The challenge (or) requirement I have is:Every Xseconds, we need to create new CSV file and write to that file. I am not ruby expert and couldn't get any clues from Google search. Can someone please advise?
filter {
ruby {
init => "
begin
randval = (0...8).map { (65 + rand(26)).chr }.join
@csv_file = 'output'+randval+'.csv'
csv_headers = ['YYYY-MM-ddTHH:mm:ss.SSSZ','Log Level','Event ID']
if File.zero?(@csv_file) || !File.exist?(@csv_file)
CSV.open(@csv_file, 'w') do |csv|
csv << csv_headers
end
end
end
"
code => '
event.set("[@metadata][suffix]",@csv_file)
'
}
}
output {
file {
path => "output.log"
}
csv {
fields => [ "created", "level", "code"]
path => "%{[@metadata][suffix]}"
}
}
Funnily enough, someone asked exactly this question at discuss.elastic.co yesterday, complete with the same unnecessary init option, so I happen to know that the answer is
ruby {
code => '
event.set("[@metadata][suffix]", 'output' + (Time.now.to_i / 30).to_s + '.csv')
'
}
This will result in the file output writing to a different file for any events that arrive in a 30 second interval.
I am not aware of any way to add a header just for the first event written to the file by an output. A csv output can add headers for every row. A csv codec can write headers once, but would not write them again when the file name changed.
That said, if you are just writing to a file you could do the write in the ruby filter and keep track of whether a header has been written for the current value of Time.now.to_i / 30. You could do that using something similar to this. I re-purposed some of the code from the csv output.
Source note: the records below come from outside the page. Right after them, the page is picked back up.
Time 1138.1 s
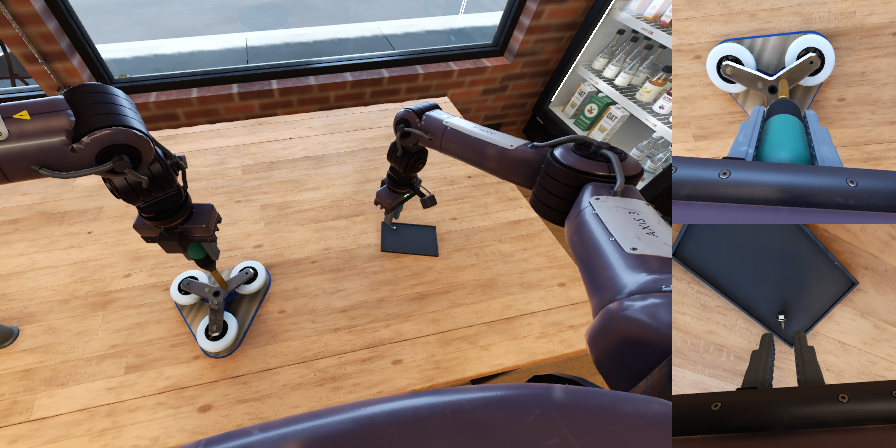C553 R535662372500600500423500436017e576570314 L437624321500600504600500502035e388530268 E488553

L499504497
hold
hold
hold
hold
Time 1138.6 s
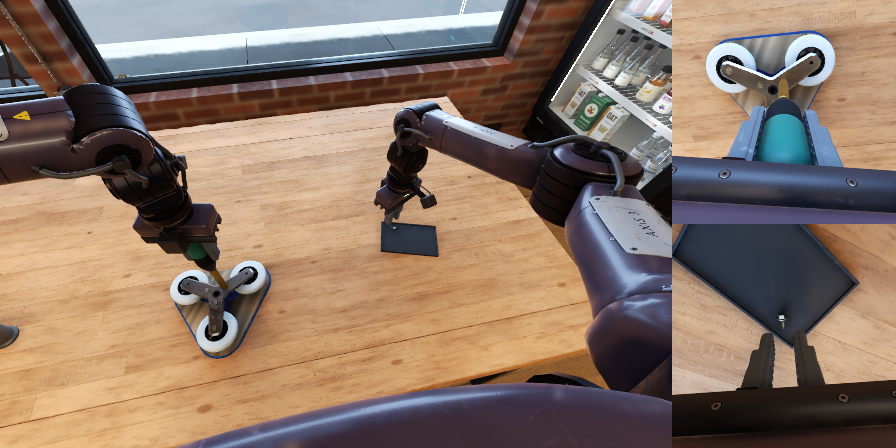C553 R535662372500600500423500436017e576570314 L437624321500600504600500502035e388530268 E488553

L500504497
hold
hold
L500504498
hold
input { heartbeat { interval => 5 message => '{ "foo": 1, "bar": 2, "baz": 3 }' } }
filter {
json { source => "message" target => "data" remove_field => [ "message" ] }
ruby {
init => '
@fields = [ "[data][bar]", "[data][baz]" ]
@csv_options = Hash.new
@spreadsheet_safe = true
'
code => '
def event_to_csv(event)
csv_values = @fields.map {|name| get_value(name, event)}
csv_values.to_csv(@csv_options)
end
def get_value(name, event)
val = event.get(name)
val.is_a?(Hash) ? LogStash::Json.dump(val) : escape_csv(val)
end
def escape_csv(val)
(@spreadsheet_safe && val.is_a?(String) && val.start_with?("=")) ? "\'#{val}" : val
end
id = Time.now.to_i / 20
file = "output" + id.to_s + ".csv"
fd = open("/tmp/#{file}", "a")
if id != @last_id
chunk = "bar,baz\n"
fd.write(chunk)
end
chunk = event_to_csv(event)
fd.write(chunk)
fd.close
@last_id = id
event.cancel
'
}
}